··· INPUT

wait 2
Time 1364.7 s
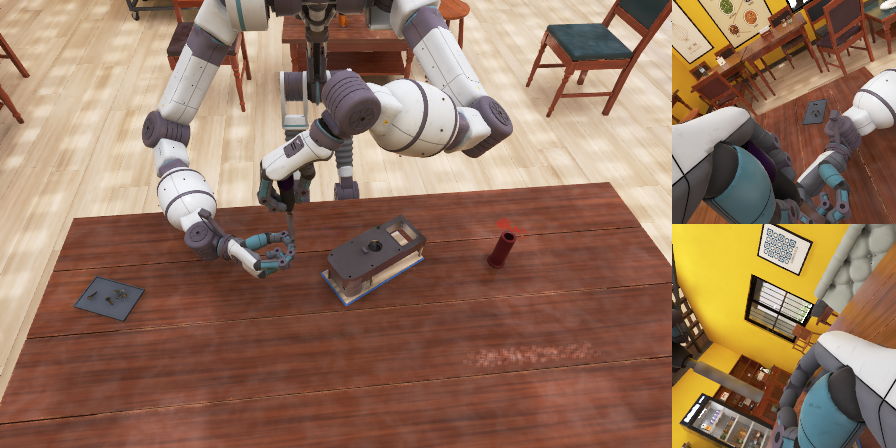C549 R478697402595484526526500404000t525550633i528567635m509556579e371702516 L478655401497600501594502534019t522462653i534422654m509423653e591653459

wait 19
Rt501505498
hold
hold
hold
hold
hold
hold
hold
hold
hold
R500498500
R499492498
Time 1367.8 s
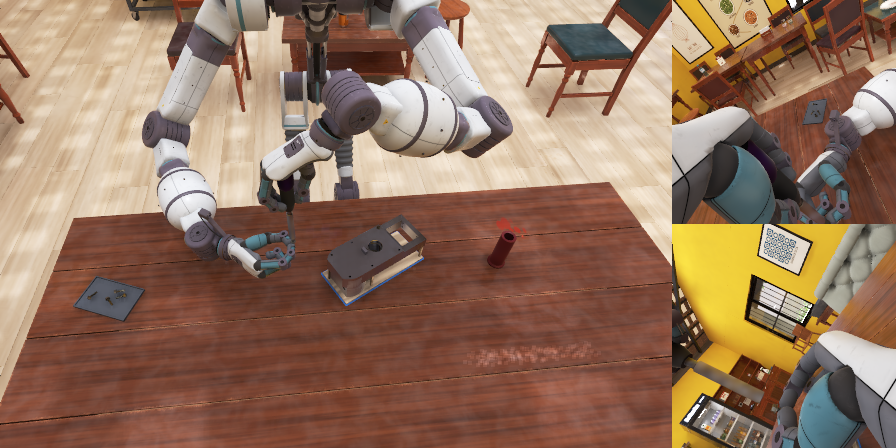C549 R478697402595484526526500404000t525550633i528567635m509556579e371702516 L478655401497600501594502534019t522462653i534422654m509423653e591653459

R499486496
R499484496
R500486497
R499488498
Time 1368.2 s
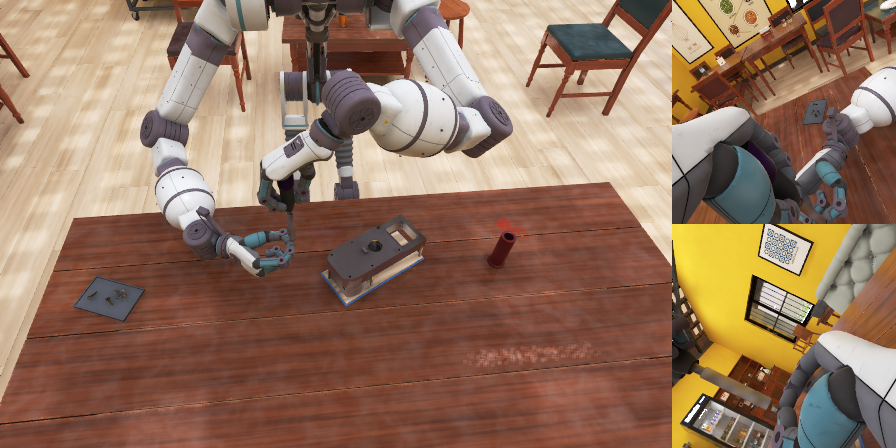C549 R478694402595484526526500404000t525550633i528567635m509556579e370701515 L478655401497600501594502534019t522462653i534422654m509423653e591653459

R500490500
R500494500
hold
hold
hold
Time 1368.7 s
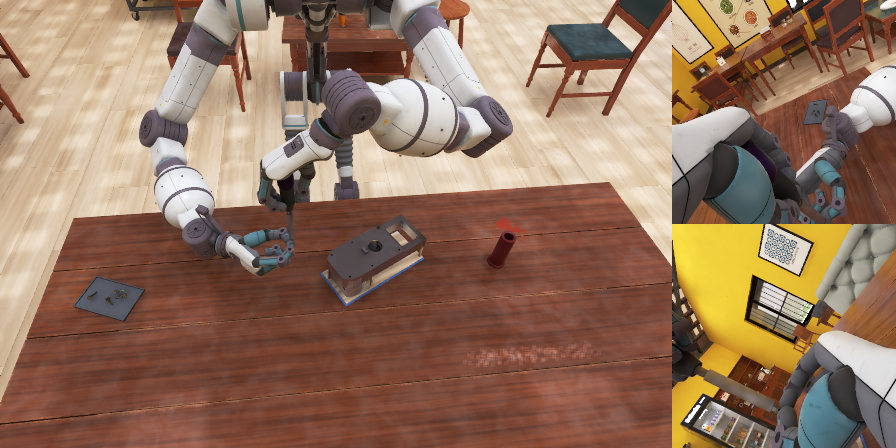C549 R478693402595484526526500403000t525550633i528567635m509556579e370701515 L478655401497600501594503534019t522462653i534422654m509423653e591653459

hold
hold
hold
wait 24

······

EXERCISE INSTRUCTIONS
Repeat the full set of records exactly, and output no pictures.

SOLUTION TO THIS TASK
wait 2
Time 1364.7 s
C549 R478697402595484526526500404000t525550633i528567635m509556579e371702516 L478655401497600501594502534019t522462653i534422654m509423653e591653459

wait 19
Rt501505498
hold
hold
hold
hold
hold
hold
hold
hold
hold
R500498500
R499492498
Time 1367.8 s
C549 R478697402595484526526500404000t525550633i528567635m509556579e371702516 L478655401497600501594502534019t522462653i534422654m509423653e591653459

R499486496
R499484496
R500486497
R499488498
Time 1368.2 s
C549 R478694402595484526526500404000t525550633i528567635m509556579e370701515 L478655401497600501594502534019t522462653i534422654m509423653e591653459

R500490500
R500494500
hold
hold
hold
Time 1368.7 s
C549 R478693402595484526526500403000t525550633i528567635m509556579e370701515 L478655401497600501594503534019t522462653i534422654m509423653e591653459

hold
hold
hold
wait 24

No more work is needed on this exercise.